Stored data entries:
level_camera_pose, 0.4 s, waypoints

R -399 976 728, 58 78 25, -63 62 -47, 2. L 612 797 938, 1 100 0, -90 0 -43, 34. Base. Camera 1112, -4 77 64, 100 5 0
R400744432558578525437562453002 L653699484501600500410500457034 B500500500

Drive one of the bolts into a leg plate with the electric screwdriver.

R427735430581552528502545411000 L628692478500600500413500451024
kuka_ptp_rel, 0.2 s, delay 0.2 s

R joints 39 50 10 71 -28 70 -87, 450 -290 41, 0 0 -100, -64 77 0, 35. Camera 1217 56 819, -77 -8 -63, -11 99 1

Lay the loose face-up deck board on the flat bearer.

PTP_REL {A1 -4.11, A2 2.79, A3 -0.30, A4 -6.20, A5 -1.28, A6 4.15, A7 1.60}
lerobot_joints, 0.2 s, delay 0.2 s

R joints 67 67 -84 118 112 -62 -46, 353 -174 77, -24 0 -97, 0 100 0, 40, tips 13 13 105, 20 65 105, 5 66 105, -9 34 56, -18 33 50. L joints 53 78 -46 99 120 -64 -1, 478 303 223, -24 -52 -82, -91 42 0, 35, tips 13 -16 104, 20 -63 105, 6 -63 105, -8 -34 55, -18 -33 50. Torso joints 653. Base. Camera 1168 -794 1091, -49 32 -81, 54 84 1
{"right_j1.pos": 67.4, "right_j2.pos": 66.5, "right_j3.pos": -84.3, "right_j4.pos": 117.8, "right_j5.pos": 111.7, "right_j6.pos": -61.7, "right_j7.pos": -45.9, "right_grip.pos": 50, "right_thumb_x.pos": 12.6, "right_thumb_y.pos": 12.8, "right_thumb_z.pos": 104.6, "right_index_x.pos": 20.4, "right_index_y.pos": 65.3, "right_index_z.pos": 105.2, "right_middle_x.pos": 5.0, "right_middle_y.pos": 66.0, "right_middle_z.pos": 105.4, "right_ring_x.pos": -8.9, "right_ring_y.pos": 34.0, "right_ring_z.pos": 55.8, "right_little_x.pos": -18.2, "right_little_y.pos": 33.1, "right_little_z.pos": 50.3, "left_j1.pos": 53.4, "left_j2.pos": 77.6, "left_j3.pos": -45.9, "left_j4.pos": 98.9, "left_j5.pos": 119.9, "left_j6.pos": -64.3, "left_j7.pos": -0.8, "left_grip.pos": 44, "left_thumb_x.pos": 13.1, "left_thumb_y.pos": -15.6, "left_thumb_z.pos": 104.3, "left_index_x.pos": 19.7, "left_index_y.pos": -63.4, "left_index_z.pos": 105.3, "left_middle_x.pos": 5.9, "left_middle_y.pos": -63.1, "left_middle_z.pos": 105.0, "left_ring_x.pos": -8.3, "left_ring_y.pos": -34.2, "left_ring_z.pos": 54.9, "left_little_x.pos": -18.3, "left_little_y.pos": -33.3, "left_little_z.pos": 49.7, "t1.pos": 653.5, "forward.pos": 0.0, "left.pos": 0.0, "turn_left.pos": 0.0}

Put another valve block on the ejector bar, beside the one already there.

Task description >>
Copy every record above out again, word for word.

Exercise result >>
level_camera_pose, 0.4 s, waypoints

R -399 976 728, 58 78 25, -63 62 -47, 2. L 612 797 938, 1 100 0, -90 0 -43, 34. Base. Camera 1112, -4 77 64, 100 5 0
R400744432558578525437562453002 L653699484501600500410500457034 B500500500

Drive one of the bolts into a leg plate with the electric screwdriver.

R427735430581552528502545411000 L628692478500600500413500451024
kuka_ptp_rel, 0.2 s, delay 0.2 s

R joints 39 50 10 71 -28 70 -87, 450 -290 41, 0 0 -100, -64 77 0, 35. Camera 1217 56 819, -77 -8 -63, -11 99 1

Lay the loose face-up deck board on the flat bearer.

PTP_REL {A1 -4.11, A2 2.79, A3 -0.30, A4 -6.20, A5 -1.28, A6 4.15, A7 1.60}
lerobot_joints, 0.2 s, delay 0.2 s

R joints 67 67 -84 118 112 -62 -46, 353 -174 77, -24 0 -97, 0 100 0, 40, tips 13 13 105, 20 65 105, 5 66 105, -9 34 56, -18 33 50. L joints 53 78 -46 99 120 -64 -1, 478 303 223, -24 -52 -82, -91 42 0, 35, tips 13 -16 104, 20 -63 105, 6 -63 105, -8 -34 55, -18 -33 50. Torso joints 653. Base. Camera 1168 -794 1091, -49 32 -81, 54 84 1
{"right_j1.pos": 67.4, "right_j2.pos": 66.5, "right_j3.pos": -84.3, "right_j4.pos": 117.8, "right_j5.pos": 111.7, "right_j6.pos": -61.7, "right_j7.pos": -45.9, "right_grip.pos": 50, "right_thumb_x.pos": 12.6, "right_thumb_y.pos": 12.8, "right_thumb_z.pos": 104.6, "right_index_x.pos": 20.4, "right_index_y.pos": 65.3, "right_index_z.pos": 105.2, "right_middle_x.pos": 5.0, "right_middle_y.pos": 66.0, "right_middle_z.pos": 105.4, "right_ring_x.pos": -8.9, "right_ring_y.pos": 34.0, "right_ring_z.pos": 55.8, "right_little_x.pos": -18.2, "right_little_y.pos": 33.1, "right_little_z.pos": 50.3, "left_j1.pos": 53.4, "left_j2.pos": 77.6, "left_j3.pos": -45.9, "left_j4.pos": 98.9, "left_j5.pos": 119.9, "left_j6.pos": -64.3, "left_j7.pos": -0.8, "left_grip.pos": 44, "left_thumb_x.pos": 13.1, "left_thumb_y.pos": -15.6, "left_thumb_z.pos": 104.3, "left_index_x.pos": 19.7, "left_index_y.pos": -63.4, "left_index_z.pos": 105.3, "left_middle_x.pos": 5.9, "left_middle_y.pos": -63.1, "left_middle_z.pos": 105.0, "left_ring_x.pos": -8.3, "left_ring_y.pos": -34.2, "left_ring_z.pos": 54.9, "left_little_x.pos": -18.3, "left_little_y.pos": -33.3, "left_little_z.pos": 49.7, "t1.pos": 653.5, "forward.pos": 0.0, "left.pos": 0.0, "turn_left.pos": 0.0}

Put another valve block on the ejector bar, beside the one already there.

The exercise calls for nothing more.